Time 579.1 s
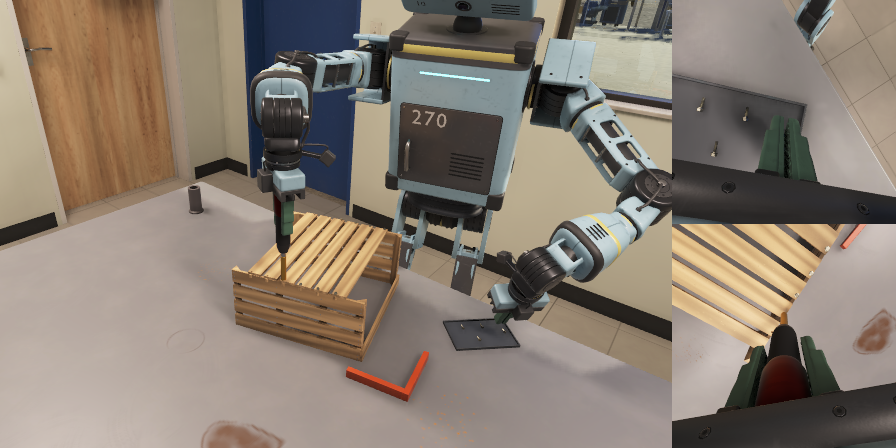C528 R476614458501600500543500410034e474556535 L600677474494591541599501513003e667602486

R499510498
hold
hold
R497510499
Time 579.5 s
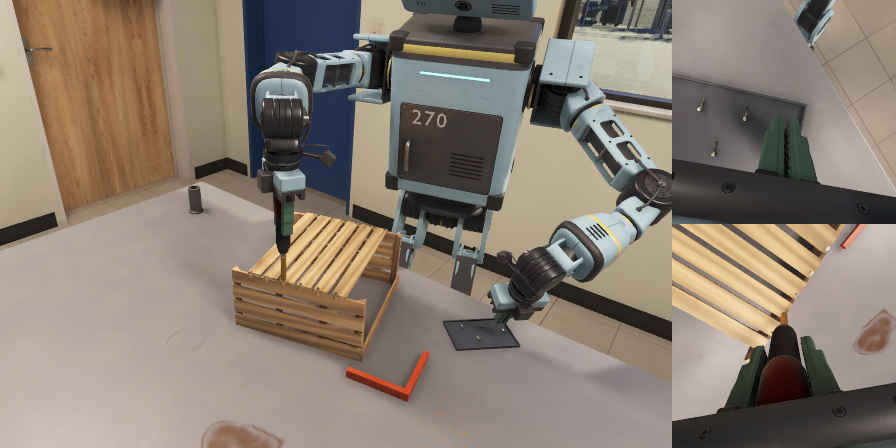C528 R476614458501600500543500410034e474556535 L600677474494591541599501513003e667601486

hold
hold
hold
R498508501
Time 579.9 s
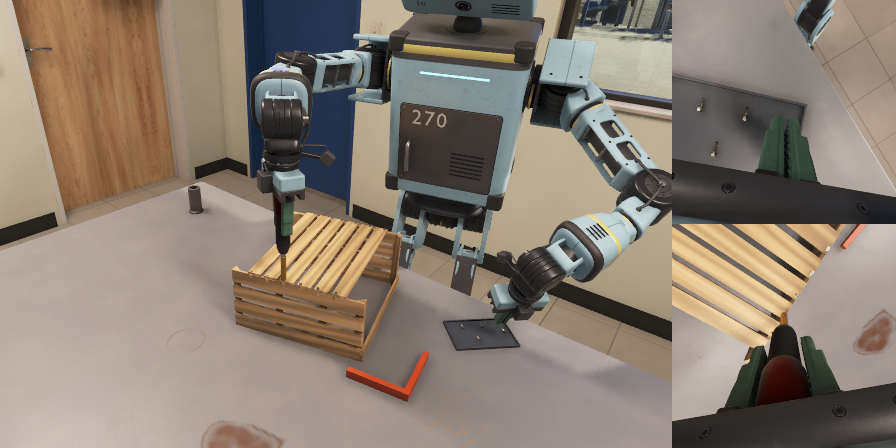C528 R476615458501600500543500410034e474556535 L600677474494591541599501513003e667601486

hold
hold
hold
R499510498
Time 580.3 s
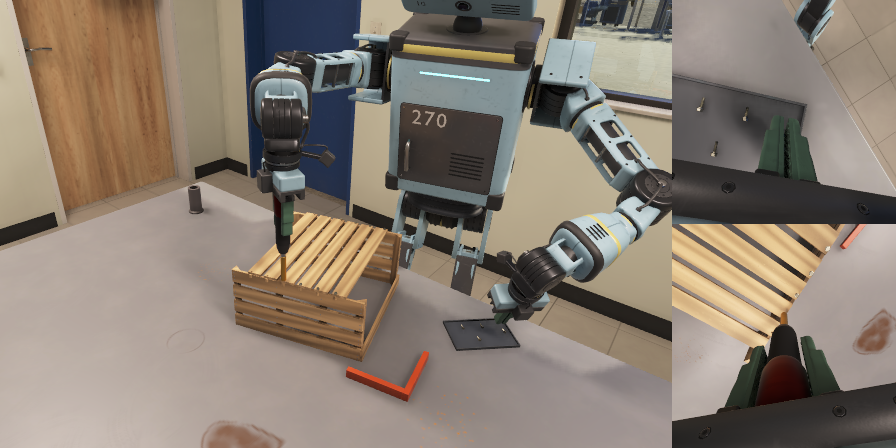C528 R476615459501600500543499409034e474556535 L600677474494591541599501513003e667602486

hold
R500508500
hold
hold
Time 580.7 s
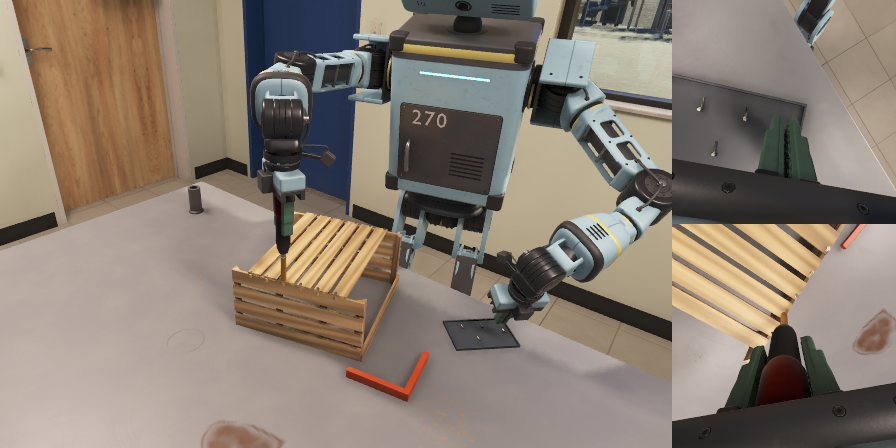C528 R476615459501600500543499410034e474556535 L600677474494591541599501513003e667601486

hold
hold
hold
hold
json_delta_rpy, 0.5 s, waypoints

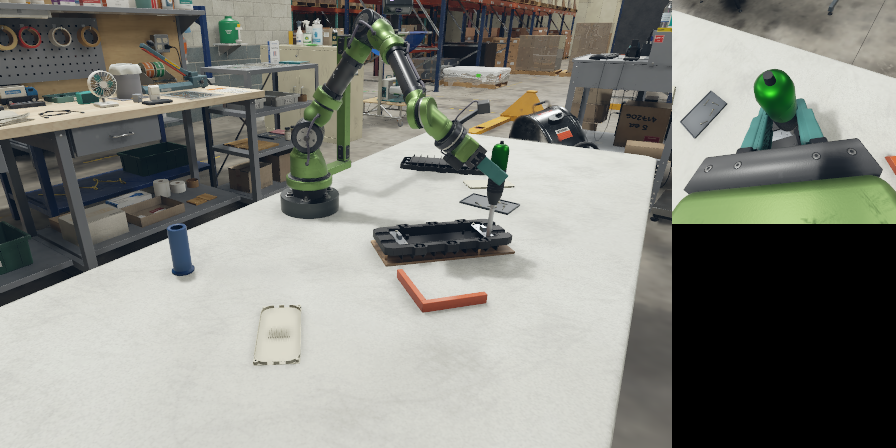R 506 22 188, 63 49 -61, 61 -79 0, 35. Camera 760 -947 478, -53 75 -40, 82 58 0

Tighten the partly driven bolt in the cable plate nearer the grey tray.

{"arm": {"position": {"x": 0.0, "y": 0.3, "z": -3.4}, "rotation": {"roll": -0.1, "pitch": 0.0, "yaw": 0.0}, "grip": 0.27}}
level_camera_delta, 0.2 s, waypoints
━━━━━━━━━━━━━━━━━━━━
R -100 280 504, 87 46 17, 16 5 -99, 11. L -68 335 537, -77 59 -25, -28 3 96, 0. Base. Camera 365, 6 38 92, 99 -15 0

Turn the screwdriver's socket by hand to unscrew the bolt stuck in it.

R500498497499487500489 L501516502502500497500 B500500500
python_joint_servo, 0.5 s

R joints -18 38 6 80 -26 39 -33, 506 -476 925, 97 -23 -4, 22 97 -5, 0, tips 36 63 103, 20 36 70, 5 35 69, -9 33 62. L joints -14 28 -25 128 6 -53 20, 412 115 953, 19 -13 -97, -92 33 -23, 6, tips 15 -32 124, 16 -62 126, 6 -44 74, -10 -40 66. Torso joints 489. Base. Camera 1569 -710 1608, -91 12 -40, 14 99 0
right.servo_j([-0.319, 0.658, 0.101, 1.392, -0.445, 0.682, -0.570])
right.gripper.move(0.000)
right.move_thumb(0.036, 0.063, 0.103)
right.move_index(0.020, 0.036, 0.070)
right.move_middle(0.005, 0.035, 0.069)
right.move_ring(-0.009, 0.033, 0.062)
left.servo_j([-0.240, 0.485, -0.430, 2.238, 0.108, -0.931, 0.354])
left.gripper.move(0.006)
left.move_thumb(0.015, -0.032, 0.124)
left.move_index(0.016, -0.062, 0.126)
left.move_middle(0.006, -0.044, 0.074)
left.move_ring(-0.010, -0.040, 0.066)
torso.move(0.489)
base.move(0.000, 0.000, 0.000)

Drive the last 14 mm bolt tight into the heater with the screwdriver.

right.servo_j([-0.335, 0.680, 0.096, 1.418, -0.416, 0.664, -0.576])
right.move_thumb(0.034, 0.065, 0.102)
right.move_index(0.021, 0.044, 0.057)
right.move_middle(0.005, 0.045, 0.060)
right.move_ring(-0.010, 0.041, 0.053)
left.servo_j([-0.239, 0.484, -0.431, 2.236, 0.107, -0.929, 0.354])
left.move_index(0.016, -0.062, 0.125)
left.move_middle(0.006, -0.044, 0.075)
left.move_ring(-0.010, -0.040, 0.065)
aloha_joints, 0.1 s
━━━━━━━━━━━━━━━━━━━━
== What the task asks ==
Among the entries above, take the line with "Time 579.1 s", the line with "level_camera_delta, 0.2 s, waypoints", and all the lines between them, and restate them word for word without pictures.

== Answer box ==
Time 579.1 s
C528 R476614458501600500543500410034e474556535 L600677474494591541599501513003e667602486

R499510498
hold
hold
R497510499
Time 579.5 s
C528 R476614458501600500543500410034e474556535 L600677474494591541599501513003e667601486

hold
hold
hold
R498508501
Time 579.9 s
C528 R476615458501600500543500410034e474556535 L600677474494591541599501513003e667601486

hold
hold
hold
R499510498
Time 580.3 s
C528 R476615459501600500543499409034e474556535 L600677474494591541599501513003e667602486

hold
R500508500
hold
hold
Time 580.7 s
C528 R476615459501600500543499410034e474556535 L600677474494591541599501513003e667601486

hold
hold
hold
hold
json_delta_rpy, 0.5 s, waypoints

R 506 22 188, 63 49 -61, 61 -79 0, 35. Camera 760 -947 478, -53 75 -40, 82 58 0

Tighten the partly driven bolt in the cable plate nearer the grey tray.

{"arm": {"position": {"x": 0.0, "y": 0.3, "z": -3.4}, "rotation": {"roll": -0.1, "pitch": 0.0, "yaw": 0.0}, "grip": 0.27}}
level_camera_delta, 0.2 s, waypoints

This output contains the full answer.